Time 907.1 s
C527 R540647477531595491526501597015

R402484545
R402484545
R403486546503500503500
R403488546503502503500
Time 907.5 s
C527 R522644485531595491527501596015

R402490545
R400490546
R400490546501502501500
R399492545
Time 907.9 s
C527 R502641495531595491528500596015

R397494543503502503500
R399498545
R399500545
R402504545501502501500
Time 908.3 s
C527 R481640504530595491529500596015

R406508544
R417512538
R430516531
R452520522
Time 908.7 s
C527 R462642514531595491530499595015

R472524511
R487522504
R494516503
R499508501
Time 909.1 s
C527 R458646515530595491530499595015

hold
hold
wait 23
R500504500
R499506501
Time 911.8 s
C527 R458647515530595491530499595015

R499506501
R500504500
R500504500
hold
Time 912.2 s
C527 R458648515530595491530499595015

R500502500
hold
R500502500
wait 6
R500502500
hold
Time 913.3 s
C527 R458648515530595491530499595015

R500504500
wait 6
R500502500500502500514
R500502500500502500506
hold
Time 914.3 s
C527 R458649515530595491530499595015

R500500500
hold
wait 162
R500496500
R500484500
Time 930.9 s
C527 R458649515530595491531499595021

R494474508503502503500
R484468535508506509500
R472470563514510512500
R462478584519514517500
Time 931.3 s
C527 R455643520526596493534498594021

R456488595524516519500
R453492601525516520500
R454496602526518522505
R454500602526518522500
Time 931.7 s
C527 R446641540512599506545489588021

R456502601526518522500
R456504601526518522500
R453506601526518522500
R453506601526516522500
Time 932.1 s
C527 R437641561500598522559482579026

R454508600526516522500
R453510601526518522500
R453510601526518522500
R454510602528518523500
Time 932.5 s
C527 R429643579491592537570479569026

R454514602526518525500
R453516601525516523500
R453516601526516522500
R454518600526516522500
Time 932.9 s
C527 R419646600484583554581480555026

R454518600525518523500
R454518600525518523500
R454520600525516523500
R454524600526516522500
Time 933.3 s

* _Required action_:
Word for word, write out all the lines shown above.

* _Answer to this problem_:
Time 907.1 s
C527 R540647477531595491526501597015

R402484545
R402484545
R403486546503500503500
R403488546503502503500
Time 907.5 s
C527 R522644485531595491527501596015

R402490545
R400490546
R400490546501502501500
R399492545
Time 907.9 s
C527 R502641495531595491528500596015

R397494543503502503500
R399498545
R399500545
R402504545501502501500
Time 908.3 s
C527 R481640504530595491529500596015

R406508544
R417512538
R430516531
R452520522
Time 908.7 s
C527 R462642514531595491530499595015

R472524511
R487522504
R494516503
R499508501
Time 909.1 s
C527 R458646515530595491530499595015

hold
hold
wait 23
R500504500
R499506501
Time 911.8 s
C527 R458647515530595491530499595015

R499506501
R500504500
R500504500
hold
Time 912.2 s
C527 R458648515530595491530499595015

R500502500
hold
R500502500
wait 6
R500502500
hold
Time 913.3 s
C527 R458648515530595491530499595015

R500504500
wait 6
R500502500500502500514
R500502500500502500506
hold
Time 914.3 s
C527 R458649515530595491530499595015

R500500500
hold
wait 162
R500496500
R500484500
Time 930.9 s
C527 R458649515530595491531499595021

R494474508503502503500
R484468535508506509500
R472470563514510512500
R462478584519514517500
Time 931.3 s
C527 R455643520526596493534498594021

R456488595524516519500
R453492601525516520500
R454496602526518522505
R454500602526518522500
Time 931.7 s
C527 R446641540512599506545489588021

R456502601526518522500
R456504601526518522500
R453506601526518522500
R453506601526516522500
Time 932.1 s
C527 R437641561500598522559482579026

R454508600526516522500
R453510601526518522500
R453510601526518522500
R454510602528518523500
Time 932.5 s
C527 R429643579491592537570479569026

R454514602526518525500
R453516601525516523500
R453516601526516522500
R454518600526516522500
Time 932.9 s
C527 R419646600484583554581480555026

R454518600525518523500
R454518600525518523500
R454520600525516523500
R454524600526516522500
Time 933.3 s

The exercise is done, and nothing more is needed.